I would think we could build 3 less F-35’s and retain the already sunk cost of 39 A-10’s. It seems prudent on a base budgeting level. And even if an F-35 is a better dual-use vehicle that doesn’t mean you can train a pilot to be all things. The best test is to simulate it in battle and see where we stand. Technology changes so rapidly that the A-10 may be an antique or become the next B-52 with new technology extending it’s usefulness. The reality of swarm weapons is being realized so an A-10 may make an excellent queen bee supporting a fleet of small drones. Imagine a flight of 10 cheap drones acting in unison around one A-10. They’re cheaper and more expendable than the A-10 but have the capacity of a manned aircraft to guide them in real time.

I’ve maintained for over 20 years that we’re wasting money on many of our advanced aircraft programs simply because, as stated above, we’re not going to be facing swarms of Gen-5 fighters anytime soon, if ever. If I had my way, we’d be producing state of the art F-14s (with concurrently upgraded Phoenix-equivalent missiles and avionics), more A-10s, and 21st Century B-52s, because they all do (or did) their job exceptionally well, could be made even more effective with moden production and avionics, and would be a damn sight cheaper than the magic carpets we seem hell-bent on producing.

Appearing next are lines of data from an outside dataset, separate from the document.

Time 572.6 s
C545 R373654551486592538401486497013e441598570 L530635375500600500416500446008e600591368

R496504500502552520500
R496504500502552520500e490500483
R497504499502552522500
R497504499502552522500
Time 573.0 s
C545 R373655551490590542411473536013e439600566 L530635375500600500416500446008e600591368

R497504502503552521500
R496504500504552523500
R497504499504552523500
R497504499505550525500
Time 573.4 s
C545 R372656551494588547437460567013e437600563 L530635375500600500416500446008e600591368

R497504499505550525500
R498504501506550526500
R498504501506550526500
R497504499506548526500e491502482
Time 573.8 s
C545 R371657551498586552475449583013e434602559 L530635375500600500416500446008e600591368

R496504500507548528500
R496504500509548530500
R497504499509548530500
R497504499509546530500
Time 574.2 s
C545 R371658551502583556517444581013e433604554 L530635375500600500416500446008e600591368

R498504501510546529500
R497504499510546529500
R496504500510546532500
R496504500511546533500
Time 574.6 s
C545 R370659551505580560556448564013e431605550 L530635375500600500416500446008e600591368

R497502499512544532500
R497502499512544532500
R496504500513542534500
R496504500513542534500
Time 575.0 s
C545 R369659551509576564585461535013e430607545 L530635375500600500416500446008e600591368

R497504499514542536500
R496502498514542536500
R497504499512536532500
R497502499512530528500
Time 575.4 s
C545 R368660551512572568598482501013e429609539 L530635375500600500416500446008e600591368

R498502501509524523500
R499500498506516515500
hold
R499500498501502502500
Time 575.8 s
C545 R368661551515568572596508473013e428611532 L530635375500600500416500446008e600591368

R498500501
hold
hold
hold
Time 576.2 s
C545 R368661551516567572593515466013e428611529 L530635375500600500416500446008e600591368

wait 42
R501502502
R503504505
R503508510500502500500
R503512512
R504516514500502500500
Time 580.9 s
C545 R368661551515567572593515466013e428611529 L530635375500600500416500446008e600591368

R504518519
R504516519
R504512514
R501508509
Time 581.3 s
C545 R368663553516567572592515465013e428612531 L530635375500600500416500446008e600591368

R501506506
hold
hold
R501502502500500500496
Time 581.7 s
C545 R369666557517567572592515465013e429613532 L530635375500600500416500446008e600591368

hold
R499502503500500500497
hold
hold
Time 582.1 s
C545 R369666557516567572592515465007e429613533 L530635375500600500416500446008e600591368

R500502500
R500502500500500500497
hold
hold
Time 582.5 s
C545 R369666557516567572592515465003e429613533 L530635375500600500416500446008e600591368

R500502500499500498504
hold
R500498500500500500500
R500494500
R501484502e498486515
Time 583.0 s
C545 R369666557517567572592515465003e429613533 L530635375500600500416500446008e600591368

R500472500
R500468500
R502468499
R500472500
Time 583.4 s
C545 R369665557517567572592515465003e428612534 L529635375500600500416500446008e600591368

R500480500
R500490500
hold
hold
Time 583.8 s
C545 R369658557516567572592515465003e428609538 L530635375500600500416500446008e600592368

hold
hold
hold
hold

When discussing the USAF, remember that we still have manned strategic bombers when the same job could be done with missiles (an argument going back to the 1950’s) and manned fighter-bombers (tactical bombers) even though the tactile bombing can be done MUCH cheaper by drones.
At least the drones have pilots (in the US), so maybe the reactionaries will accept them.

If the put Gatling guns on larger drones, they will maybe back-into a new A-10.